Post-Lacanian Theory, which Kolozova calls “postmodern theory”, tends towards a linguistic idealism where the real, banished from thought as unthinkable, becomes irrelevant to thought and we are left in the field of discursive constructionism, which positivises its hyper-confinement as limitless plasticity, and whose axiom is that all is constructed, that the world is construction all the way down. This is presented as a translation of Derrida’s slogan “there is no outside-text”. In other words, Derrida’s slogan is interpreted to endorse linguistic reductionism: all is text. A realist interpretation would be “the text includes constitutively its outside, which deconstructs it both in advance from outside and after the event from within”. From the static “layer-cake” model of construction all the way down, typical of  a linguistically or epistemologically sophisticated synchronic ontology, we advance to a more diachronic interpretation where it is deconstruction all the way down. Deconstruction all the way down is precisely the antithesis to linguistic idealism. It is not originally I who choose to deconstruct nor is this deconstruction limited to language:

“Deconstruction takes place, it is an event that does not await the deliberation, consciousness, or organization of a subject, or even of modernity. It deconstructs itself. It can be deconstructed. [Ça se deconstruit.] The “it” [ça] is not here an impersonal thing that is opposed to some egological subjectivity. It is in deconstruction (the Littré says, “to deconstruct itself [se deconstruire]… to lose its construction”). And the “se” of “se deconstruire,” which is not the reflexivity of an ego or of a consciousness, bears the whole enigma”. (Letter to a Japanese Friend).
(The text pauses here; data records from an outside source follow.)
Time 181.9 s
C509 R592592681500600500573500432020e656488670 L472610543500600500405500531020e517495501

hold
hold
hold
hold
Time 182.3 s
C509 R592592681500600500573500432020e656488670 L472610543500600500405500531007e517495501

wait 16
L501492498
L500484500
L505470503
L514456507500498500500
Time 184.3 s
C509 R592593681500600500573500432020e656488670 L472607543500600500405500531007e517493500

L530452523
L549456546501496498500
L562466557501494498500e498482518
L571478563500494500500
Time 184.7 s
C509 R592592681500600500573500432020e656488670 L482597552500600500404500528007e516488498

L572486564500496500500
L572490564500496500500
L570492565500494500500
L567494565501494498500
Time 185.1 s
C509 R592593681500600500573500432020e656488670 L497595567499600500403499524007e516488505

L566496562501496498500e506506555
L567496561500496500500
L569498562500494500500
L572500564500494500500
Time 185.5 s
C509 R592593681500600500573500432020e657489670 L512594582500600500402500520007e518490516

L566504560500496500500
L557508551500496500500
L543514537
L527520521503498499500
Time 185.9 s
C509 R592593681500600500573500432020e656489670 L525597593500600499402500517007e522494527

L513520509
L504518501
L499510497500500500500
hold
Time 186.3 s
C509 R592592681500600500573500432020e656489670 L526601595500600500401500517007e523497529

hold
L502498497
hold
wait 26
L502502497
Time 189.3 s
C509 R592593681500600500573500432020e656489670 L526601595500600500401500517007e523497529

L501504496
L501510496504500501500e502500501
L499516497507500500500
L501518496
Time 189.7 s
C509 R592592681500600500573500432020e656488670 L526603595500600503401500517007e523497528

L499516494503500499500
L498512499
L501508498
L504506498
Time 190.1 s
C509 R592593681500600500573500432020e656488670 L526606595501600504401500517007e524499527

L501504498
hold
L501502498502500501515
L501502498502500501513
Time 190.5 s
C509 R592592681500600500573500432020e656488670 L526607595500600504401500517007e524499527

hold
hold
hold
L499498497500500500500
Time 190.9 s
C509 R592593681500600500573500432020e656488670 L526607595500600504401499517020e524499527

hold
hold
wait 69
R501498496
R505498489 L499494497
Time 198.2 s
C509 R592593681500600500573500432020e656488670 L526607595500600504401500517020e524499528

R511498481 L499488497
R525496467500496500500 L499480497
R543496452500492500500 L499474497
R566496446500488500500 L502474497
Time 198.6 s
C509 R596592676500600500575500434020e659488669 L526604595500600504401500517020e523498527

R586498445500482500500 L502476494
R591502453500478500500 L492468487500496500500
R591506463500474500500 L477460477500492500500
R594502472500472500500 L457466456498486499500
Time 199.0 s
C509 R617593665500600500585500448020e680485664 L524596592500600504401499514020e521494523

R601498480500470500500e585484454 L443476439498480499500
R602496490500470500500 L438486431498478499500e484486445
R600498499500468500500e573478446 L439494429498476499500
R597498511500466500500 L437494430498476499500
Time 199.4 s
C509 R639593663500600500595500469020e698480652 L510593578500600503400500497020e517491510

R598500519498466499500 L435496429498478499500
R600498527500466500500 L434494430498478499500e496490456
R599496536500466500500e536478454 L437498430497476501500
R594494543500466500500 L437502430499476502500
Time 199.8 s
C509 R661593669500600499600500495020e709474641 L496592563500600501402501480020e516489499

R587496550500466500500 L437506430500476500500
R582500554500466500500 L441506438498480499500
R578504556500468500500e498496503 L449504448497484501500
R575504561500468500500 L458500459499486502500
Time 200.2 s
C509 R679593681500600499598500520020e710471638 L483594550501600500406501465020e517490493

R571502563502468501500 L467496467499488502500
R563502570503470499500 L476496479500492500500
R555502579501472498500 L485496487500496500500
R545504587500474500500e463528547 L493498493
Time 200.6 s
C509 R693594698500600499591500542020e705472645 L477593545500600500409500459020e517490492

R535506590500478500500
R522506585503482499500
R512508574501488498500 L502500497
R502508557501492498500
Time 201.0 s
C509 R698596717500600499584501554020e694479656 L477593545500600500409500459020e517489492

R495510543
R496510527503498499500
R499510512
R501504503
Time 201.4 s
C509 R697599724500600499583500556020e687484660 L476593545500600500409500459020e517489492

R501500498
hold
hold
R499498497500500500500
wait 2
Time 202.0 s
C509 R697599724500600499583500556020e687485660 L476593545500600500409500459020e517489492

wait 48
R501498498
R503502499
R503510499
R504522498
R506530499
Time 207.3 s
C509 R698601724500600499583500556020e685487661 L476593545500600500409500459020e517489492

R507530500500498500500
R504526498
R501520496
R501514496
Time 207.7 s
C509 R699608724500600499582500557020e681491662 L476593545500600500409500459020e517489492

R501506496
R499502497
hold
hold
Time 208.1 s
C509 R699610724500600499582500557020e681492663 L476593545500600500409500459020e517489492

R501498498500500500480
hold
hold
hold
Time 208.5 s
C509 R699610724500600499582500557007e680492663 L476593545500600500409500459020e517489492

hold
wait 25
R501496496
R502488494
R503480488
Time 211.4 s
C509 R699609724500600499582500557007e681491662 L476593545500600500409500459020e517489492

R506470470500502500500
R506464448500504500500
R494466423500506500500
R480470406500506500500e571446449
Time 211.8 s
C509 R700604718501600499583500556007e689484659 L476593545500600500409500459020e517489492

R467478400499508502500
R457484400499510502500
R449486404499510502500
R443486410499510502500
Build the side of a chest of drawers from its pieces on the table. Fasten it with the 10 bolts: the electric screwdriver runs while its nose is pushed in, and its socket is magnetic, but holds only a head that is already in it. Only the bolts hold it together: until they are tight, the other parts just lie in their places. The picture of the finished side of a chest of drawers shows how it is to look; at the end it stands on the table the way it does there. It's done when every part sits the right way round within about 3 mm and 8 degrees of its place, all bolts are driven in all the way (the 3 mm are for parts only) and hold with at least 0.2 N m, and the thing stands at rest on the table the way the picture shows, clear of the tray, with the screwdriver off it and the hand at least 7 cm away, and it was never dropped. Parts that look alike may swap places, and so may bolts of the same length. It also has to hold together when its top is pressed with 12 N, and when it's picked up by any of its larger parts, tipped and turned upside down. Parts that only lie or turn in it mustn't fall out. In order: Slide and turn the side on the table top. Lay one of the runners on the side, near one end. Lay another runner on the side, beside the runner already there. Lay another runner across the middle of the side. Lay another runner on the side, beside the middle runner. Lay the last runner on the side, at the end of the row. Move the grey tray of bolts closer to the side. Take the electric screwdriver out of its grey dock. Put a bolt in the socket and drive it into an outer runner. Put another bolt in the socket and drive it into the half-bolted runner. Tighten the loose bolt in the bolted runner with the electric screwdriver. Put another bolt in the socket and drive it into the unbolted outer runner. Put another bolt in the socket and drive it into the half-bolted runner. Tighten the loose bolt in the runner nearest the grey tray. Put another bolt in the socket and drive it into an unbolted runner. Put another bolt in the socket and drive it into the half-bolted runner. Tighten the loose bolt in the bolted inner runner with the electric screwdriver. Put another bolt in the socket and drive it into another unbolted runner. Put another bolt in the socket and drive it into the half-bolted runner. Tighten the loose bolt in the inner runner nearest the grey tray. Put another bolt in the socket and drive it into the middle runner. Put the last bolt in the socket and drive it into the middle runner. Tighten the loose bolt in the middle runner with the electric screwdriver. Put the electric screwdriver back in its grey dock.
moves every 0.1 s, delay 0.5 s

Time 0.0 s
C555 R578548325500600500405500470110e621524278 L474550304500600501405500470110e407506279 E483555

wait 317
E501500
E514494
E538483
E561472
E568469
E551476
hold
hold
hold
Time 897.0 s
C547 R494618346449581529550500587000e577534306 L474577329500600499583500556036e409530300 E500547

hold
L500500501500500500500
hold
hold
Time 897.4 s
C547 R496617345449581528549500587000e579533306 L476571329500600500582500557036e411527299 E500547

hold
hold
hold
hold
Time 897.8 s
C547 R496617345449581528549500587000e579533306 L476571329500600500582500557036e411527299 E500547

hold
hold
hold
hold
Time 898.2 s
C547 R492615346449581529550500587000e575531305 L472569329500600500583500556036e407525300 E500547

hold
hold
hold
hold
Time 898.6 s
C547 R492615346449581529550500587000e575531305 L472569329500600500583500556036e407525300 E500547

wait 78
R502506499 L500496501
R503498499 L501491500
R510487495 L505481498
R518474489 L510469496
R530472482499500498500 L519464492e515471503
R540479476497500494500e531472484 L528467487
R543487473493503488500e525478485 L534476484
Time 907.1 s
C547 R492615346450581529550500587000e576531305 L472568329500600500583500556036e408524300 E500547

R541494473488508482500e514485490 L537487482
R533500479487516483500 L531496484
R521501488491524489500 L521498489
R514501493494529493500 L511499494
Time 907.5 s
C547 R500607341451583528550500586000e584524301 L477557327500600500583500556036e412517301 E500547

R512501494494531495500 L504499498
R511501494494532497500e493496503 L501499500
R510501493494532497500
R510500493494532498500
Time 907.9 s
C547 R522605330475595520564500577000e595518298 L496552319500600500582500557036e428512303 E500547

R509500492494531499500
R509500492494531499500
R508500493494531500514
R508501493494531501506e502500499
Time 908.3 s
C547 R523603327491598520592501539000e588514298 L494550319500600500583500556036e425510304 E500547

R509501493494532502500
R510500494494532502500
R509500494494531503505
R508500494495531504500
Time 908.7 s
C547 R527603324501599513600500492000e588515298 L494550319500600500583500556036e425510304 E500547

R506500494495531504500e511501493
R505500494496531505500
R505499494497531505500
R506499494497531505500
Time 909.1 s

Deconstruction takes place first, in the real, in psychic and social movements, and in material processes of change. Derrida has explained that his own deconstructions were preceded, and made possible, by all sorts of outside events. Deconstruction is not a linguistic idealism, the forced (or simply presupposed) correlation of the real to textuality, it is a mode of discursive correlation with the deconstructive real. It correlates with the non-plasticity that characterises this extra-discursive real along with its plasticity, which is thus not limitless and not absolute.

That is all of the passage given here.